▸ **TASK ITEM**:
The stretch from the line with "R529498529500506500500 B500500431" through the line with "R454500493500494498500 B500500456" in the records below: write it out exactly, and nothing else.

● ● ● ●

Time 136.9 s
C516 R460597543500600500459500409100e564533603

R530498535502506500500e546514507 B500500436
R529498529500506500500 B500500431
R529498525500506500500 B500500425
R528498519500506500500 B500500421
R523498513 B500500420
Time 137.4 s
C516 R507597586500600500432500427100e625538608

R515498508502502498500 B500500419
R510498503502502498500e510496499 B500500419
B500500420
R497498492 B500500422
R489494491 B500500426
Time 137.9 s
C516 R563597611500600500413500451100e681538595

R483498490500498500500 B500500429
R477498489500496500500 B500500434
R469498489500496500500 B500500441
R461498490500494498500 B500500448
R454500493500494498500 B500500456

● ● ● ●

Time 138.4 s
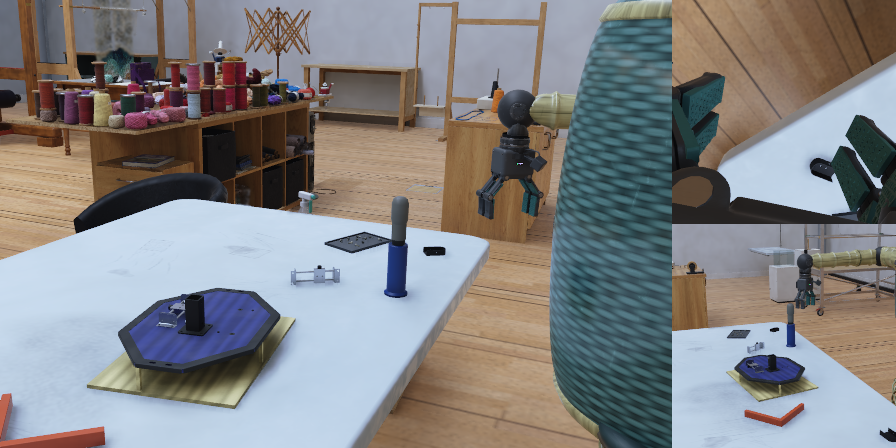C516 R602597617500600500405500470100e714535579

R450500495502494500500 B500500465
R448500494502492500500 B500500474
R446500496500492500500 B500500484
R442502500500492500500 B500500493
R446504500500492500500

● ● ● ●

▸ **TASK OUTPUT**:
R529498529500506500500 B500500431
R529498525500506500500 B500500425
R528498519500506500500 B500500421
R523498513 B500500420
Time 137.4 s
C516 R507597586500600500432500427100e625538608

R515498508502502498500 B500500419
R510498503502502498500e510496499 B500500419
B500500420
R497498492 B500500422
R489494491 B500500426
Time 137.9 s
C516 R563597611500600500413500451100e681538595

R483498490500498500500 B500500429
R477498489500496500500 B500500434
R469498489500496500500 B500500441
R461498490500494498500 B500500448
R454500493500494498500 B500500456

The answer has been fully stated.